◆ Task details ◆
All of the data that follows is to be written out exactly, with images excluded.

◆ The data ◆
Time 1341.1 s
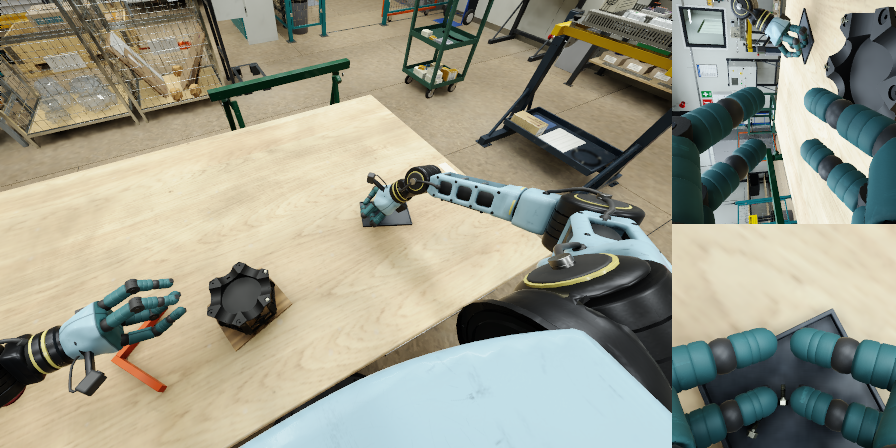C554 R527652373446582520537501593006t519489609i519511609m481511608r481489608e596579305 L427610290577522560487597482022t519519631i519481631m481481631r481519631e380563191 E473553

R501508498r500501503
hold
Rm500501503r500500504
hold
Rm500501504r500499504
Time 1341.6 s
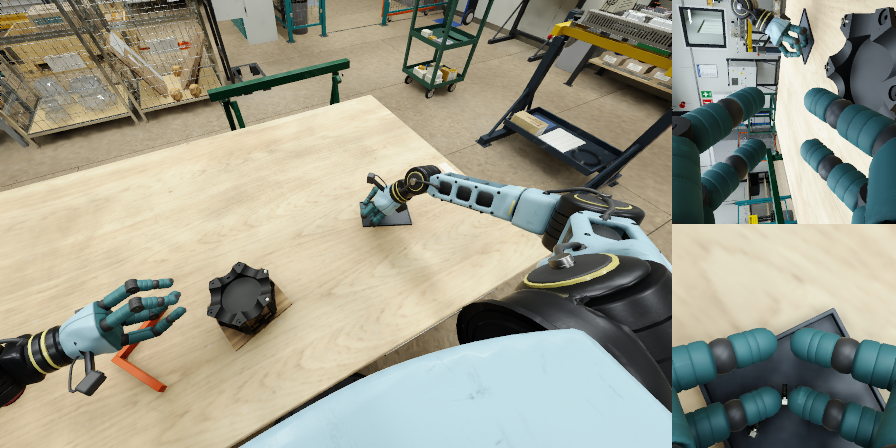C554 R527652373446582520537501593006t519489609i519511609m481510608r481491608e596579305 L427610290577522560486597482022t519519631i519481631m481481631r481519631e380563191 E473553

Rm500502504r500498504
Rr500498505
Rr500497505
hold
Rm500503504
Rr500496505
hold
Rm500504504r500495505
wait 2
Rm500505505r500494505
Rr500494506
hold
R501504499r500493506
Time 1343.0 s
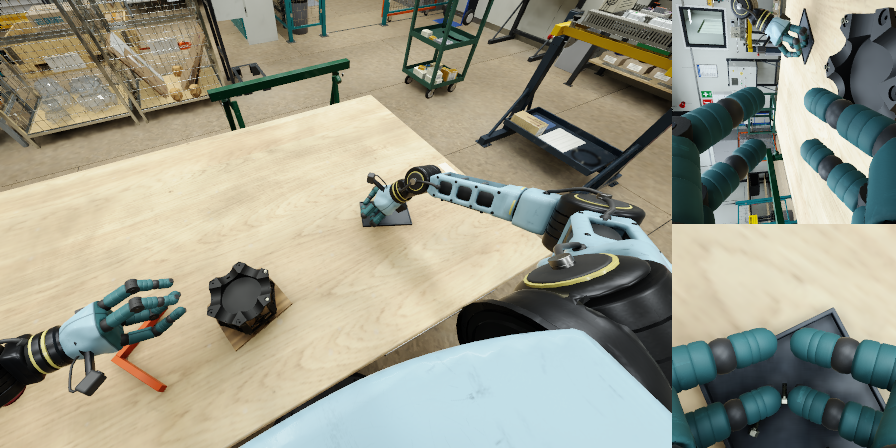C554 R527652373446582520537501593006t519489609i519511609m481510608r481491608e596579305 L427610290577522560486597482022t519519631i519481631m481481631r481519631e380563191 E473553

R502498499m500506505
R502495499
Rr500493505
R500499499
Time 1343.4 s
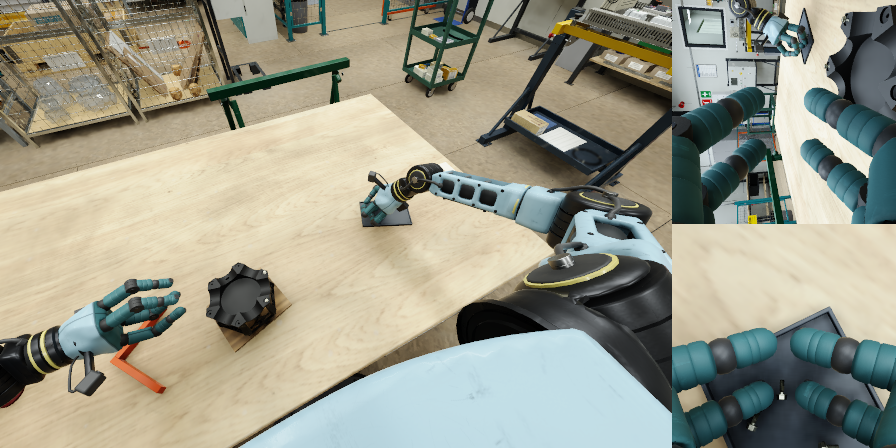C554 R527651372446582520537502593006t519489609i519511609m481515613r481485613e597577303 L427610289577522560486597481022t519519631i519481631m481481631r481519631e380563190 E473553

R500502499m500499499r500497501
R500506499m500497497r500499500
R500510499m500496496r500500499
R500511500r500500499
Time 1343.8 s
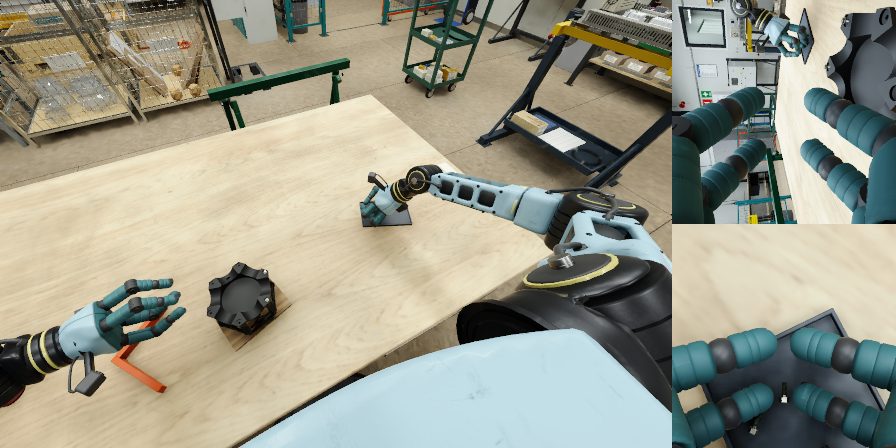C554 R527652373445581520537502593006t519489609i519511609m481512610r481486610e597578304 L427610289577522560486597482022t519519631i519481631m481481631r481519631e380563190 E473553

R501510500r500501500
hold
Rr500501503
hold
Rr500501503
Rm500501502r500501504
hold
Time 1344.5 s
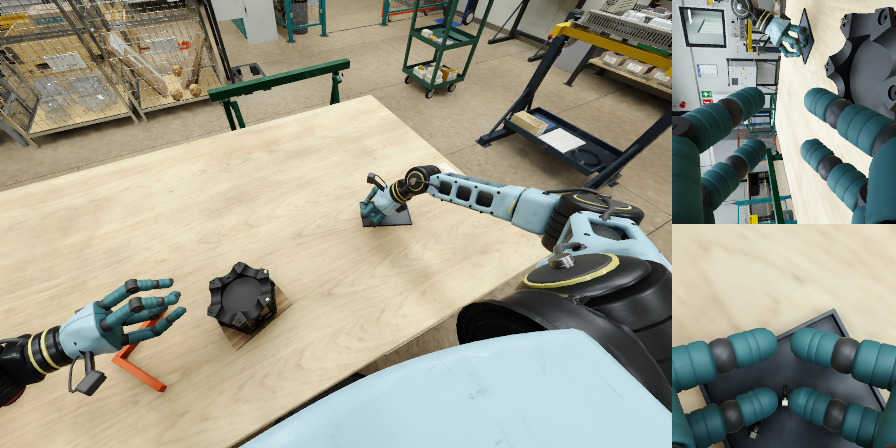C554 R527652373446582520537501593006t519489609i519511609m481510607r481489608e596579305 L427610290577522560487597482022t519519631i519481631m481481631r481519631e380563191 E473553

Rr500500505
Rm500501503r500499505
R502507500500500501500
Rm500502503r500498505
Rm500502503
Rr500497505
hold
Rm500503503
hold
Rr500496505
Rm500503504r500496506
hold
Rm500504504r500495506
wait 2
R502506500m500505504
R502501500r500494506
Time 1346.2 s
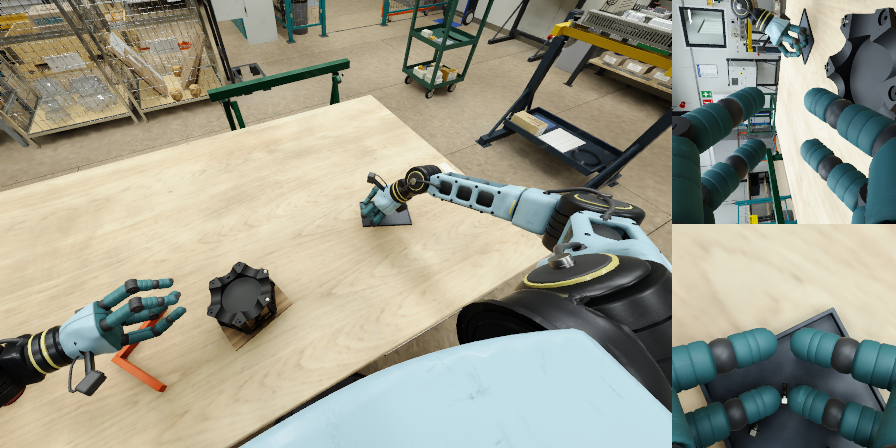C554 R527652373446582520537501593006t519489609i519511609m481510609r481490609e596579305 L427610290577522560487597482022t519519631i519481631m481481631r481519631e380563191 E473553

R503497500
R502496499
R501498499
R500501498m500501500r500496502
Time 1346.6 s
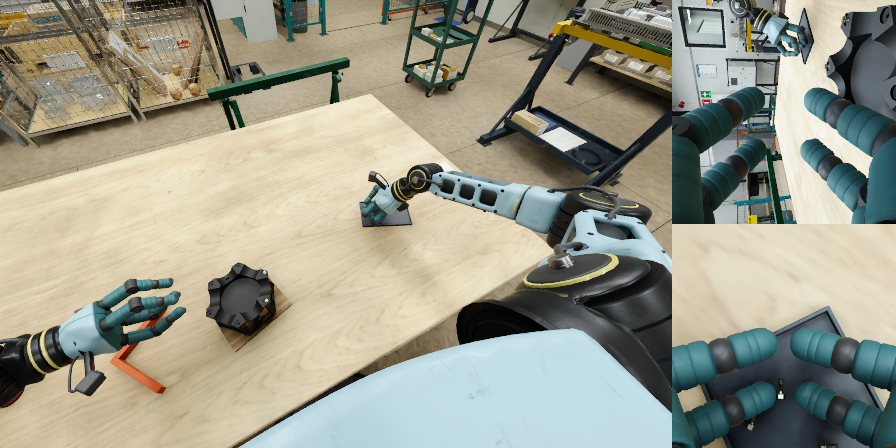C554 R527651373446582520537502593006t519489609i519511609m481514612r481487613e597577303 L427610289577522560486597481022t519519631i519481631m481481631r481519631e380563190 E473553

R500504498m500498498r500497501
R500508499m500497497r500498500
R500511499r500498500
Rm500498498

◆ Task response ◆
Time 1341.1 s
C554 R527652373446582520537501593006t519489609i519511609m481511608r481489608e596579305 L427610290577522560487597482022t519519631i519481631m481481631r481519631e380563191 E473553

R501508498r500501503
hold
Rm500501503r500500504
hold
Rm500501504r500499504
Time 1341.6 s
C554 R527652373446582520537501593006t519489609i519511609m481510608r481491608e596579305 L427610290577522560486597482022t519519631i519481631m481481631r481519631e380563191 E473553

Rm500502504r500498504
Rr500498505
Rr500497505
hold
Rm500503504
Rr500496505
hold
Rm500504504r500495505
wait 2
Rm500505505r500494505
Rr500494506
hold
R501504499r500493506
Time 1343.0 s
C554 R527652373446582520537501593006t519489609i519511609m481510608r481491608e596579305 L427610290577522560486597482022t519519631i519481631m481481631r481519631e380563191 E473553

R502498499m500506505
R502495499
Rr500493505
R500499499
Time 1343.4 s
C554 R527651372446582520537502593006t519489609i519511609m481515613r481485613e597577303 L427610289577522560486597481022t519519631i519481631m481481631r481519631e380563190 E473553

R500502499m500499499r500497501
R500506499m500497497r500499500
R500510499m500496496r500500499
R500511500r500500499
Time 1343.8 s
C554 R527652373445581520537502593006t519489609i519511609m481512610r481486610e597578304 L427610289577522560486597482022t519519631i519481631m481481631r481519631e380563190 E473553

R501510500r500501500
hold
Rr500501503
hold
Rr500501503
Rm500501502r500501504
hold
Time 1344.5 s
C554 R527652373446582520537501593006t519489609i519511609m481510607r481489608e596579305 L427610290577522560487597482022t519519631i519481631m481481631r481519631e380563191 E473553

Rr500500505
Rm500501503r500499505
R502507500500500501500
Rm500502503r500498505
Rm500502503
Rr500497505
hold
Rm500503503
hold
Rr500496505
Rm500503504r500496506
hold
Rm500504504r500495506
wait 2
R502506500m500505504
R502501500r500494506
Time 1346.2 s
C554 R527652373446582520537501593006t519489609i519511609m481510609r481490609e596579305 L427610290577522560487597482022t519519631i519481631m481481631r481519631e380563191 E473553

R503497500
R502496499
R501498499
R500501498m500501500r500496502
Time 1346.6 s
C554 R527651373446582520537502593006t519489609i519511609m481514612r481487613e597577303 L427610289577522560486597481022t519519631i519481631m481481631r481519631e380563190 E473553

R500504498m500498498r500497501
R500508499m500497497r500498500
R500511499r500498500
Rm500498498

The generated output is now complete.